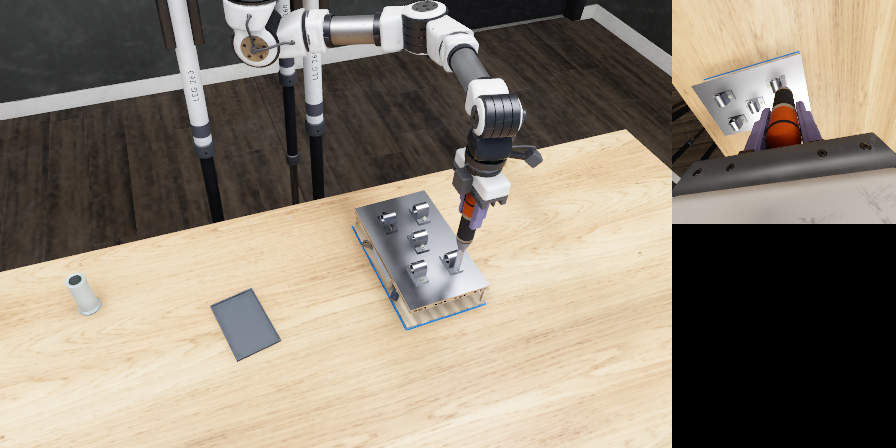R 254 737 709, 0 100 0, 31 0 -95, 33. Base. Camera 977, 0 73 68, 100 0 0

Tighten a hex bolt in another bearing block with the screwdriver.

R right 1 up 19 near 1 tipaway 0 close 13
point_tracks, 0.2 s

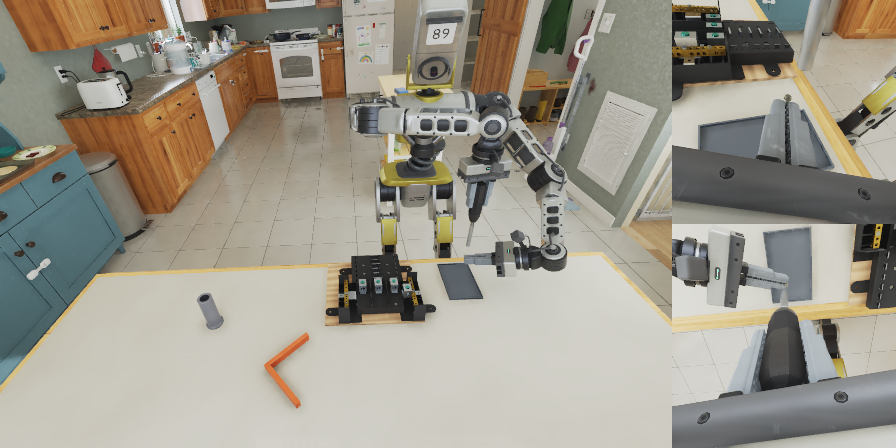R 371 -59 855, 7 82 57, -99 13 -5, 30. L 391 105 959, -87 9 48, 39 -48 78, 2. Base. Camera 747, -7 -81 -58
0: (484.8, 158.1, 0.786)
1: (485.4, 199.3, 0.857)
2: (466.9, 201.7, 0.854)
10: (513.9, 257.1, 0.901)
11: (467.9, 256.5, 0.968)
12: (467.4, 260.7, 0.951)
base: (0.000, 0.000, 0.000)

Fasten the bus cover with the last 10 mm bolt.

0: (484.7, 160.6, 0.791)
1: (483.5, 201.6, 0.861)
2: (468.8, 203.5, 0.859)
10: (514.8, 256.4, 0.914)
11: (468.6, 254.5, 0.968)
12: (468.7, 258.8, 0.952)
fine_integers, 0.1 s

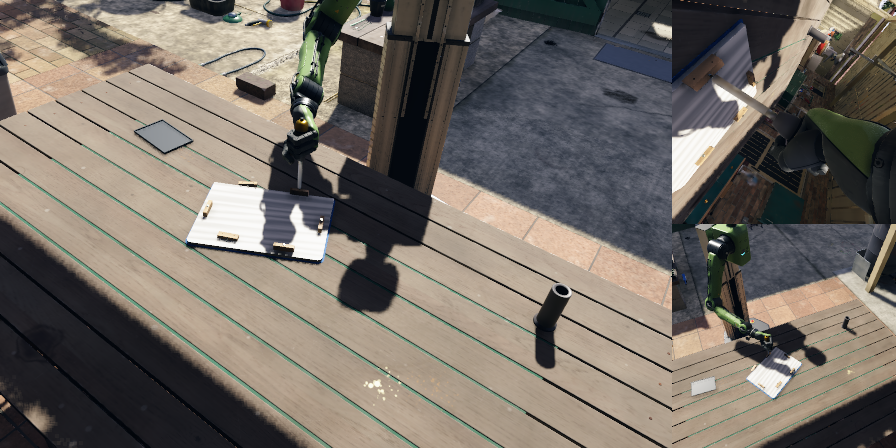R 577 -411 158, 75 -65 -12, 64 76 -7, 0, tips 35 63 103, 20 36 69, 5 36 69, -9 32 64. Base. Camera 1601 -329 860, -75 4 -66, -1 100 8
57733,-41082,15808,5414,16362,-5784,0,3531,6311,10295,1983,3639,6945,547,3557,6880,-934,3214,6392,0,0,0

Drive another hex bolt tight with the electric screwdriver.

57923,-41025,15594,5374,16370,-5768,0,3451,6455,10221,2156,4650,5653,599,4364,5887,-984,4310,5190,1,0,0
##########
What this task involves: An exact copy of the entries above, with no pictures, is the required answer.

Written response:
R 254 737 709, 0 100 0, 31 0 -95, 33. Base. Camera 977, 0 73 68, 100 0 0

Tighten a hex bolt in another bearing block with the screwdriver.

R right 1 up 19 near 1 tipaway 0 close 13
point_tracks, 0.2 s

R 371 -59 855, 7 82 57, -99 13 -5, 30. L 391 105 959, -87 9 48, 39 -48 78, 2. Base. Camera 747, -7 -81 -58
0: (484.8, 158.1, 0.786)
1: (485.4, 199.3, 0.857)
2: (466.9, 201.7, 0.854)
10: (513.9, 257.1, 0.901)
11: (467.9, 256.5, 0.968)
12: (467.4, 260.7, 0.951)
base: (0.000, 0.000, 0.000)

Fasten the bus cover with the last 10 mm bolt.

0: (484.7, 160.6, 0.791)
1: (483.5, 201.6, 0.861)
2: (468.8, 203.5, 0.859)
10: (514.8, 256.4, 0.914)
11: (468.6, 254.5, 0.968)
12: (468.7, 258.8, 0.952)
fine_integers, 0.1 s

R 577 -411 158, 75 -65 -12, 64 76 -7, 0, tips 35 63 103, 20 36 69, 5 36 69, -9 32 64. Base. Camera 1601 -329 860, -75 4 -66, -1 100 8
57733,-41082,15808,5414,16362,-5784,0,3531,6311,10295,1983,3639,6945,547,3557,6880,-934,3214,6392,0,0,0

Drive another hex bolt tight with the electric screwdriver.

57923,-41025,15594,5374,16370,-5768,0,3451,6455,10221,2156,4650,5653,599,4364,5887,-984,4310,5190,1,0,0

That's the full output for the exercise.